Graf Karl von Rottstein tobte vor Wut. Zornentbrannt schleuderte er Lenas Jacke in die Ecke der Eingangshalle und marschierte mit geballten Fäusten zu Karlina. Dicht vor ihr blieb er stehen, hob eine Hand - und schlug sie mit aller Kraft gegen die Steinwand unmittelbar neben seiner Nichte. Putz rieselte auf den Boden.
„Wie konnte das passieren?", brüllte der Graf. Karlina zuckte bei seinen Worten erschrocken zusammen. „Du hast sie losgelassen! Du ..." Der Graf senkte seine Stimme. „Na schön, dann geht es jetzt eben auf die Jagd. Das ist sowieso interessanter." Mit funkelnden Augen trat er an Karlina heran. „Mach dich auf den Weg und finde unsere beiden nutzlosen Diener. Und dann werden wir das Mädchen jagen!
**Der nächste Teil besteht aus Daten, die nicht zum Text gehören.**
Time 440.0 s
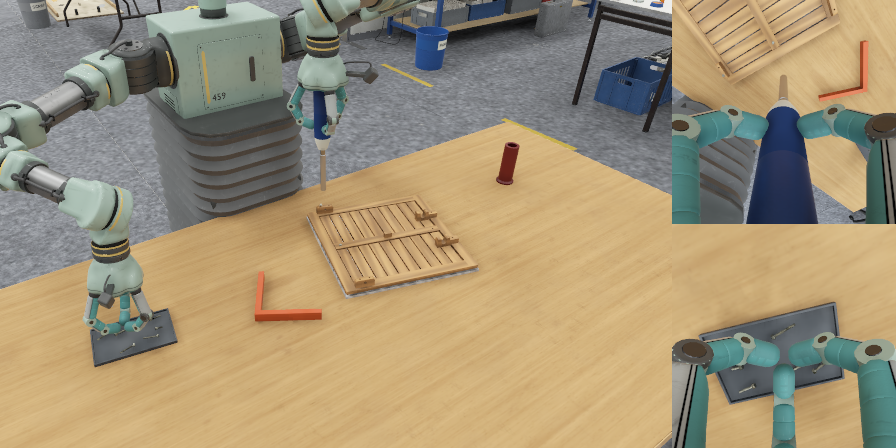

Noch einmal lassen wir diesen Leckerbissen nicht laufen, hast du verstanden?!"
Karlina war in Gedanken versunken und antwortete nicht sofort.
„Hast du mich verstanden, Karlina?!", fuhr der Graf sie an.
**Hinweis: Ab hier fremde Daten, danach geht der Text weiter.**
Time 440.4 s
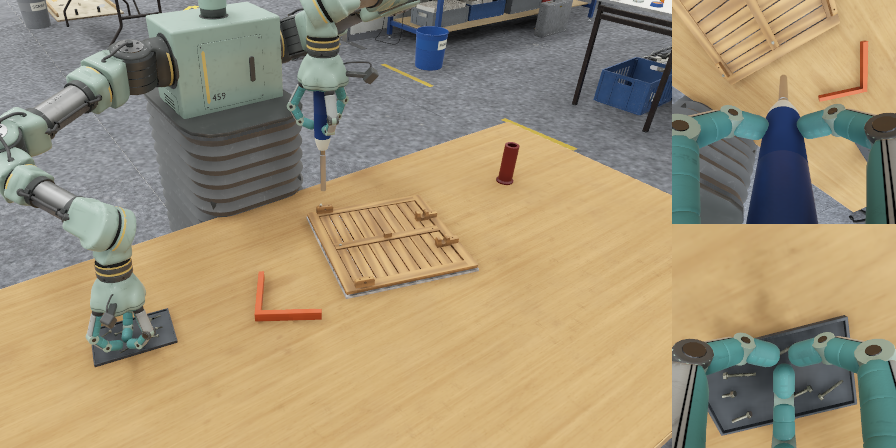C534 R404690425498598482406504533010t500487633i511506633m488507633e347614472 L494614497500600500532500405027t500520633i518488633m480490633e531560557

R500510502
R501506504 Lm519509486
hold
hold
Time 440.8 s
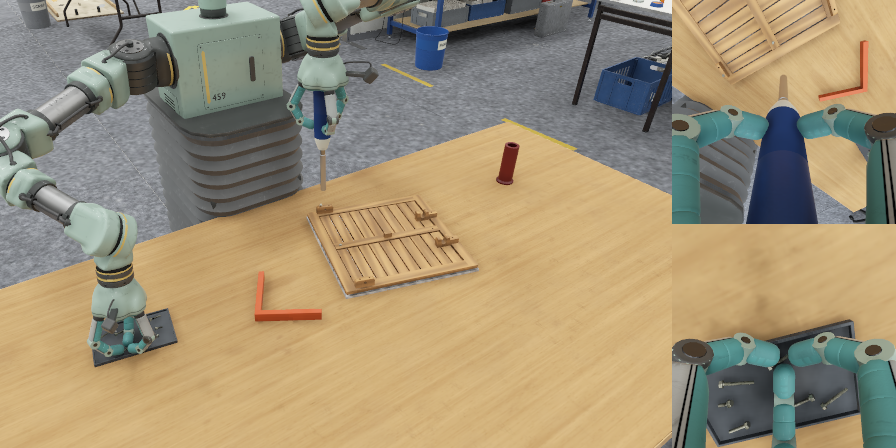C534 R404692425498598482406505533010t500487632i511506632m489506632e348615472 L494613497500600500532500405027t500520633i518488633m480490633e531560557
„Ich ... nun ... ja, aber sicher, Onkel Karl. Was immer geschehen ist, es wird nicht wieder passieren, das verspreche ich. Ich bin eine Vampirin und heute Nacht trinken wir Blut ... richtiges Blut!" Dabei versuchte sie so überzeugend wie möglich zu klingen, doch war ihr seltsam unwohl dabei.
Liebevoll nahm der Graf seine Nichte in den Arm. „Du weißt doch, dass ich so lange auf einen Moment wie diesen gewartet habe, meine Liebe. Jetzt beeil dich, wir treffen uns unten im Keller. Ich werde die Treppe von hier nehmen, ihr drei kommt über die Küchentreppe. Wenn wir uns dem köstlichen Mädchen von verschiedenen Seiten nähern, hat sie keine Chance zu entkommen!"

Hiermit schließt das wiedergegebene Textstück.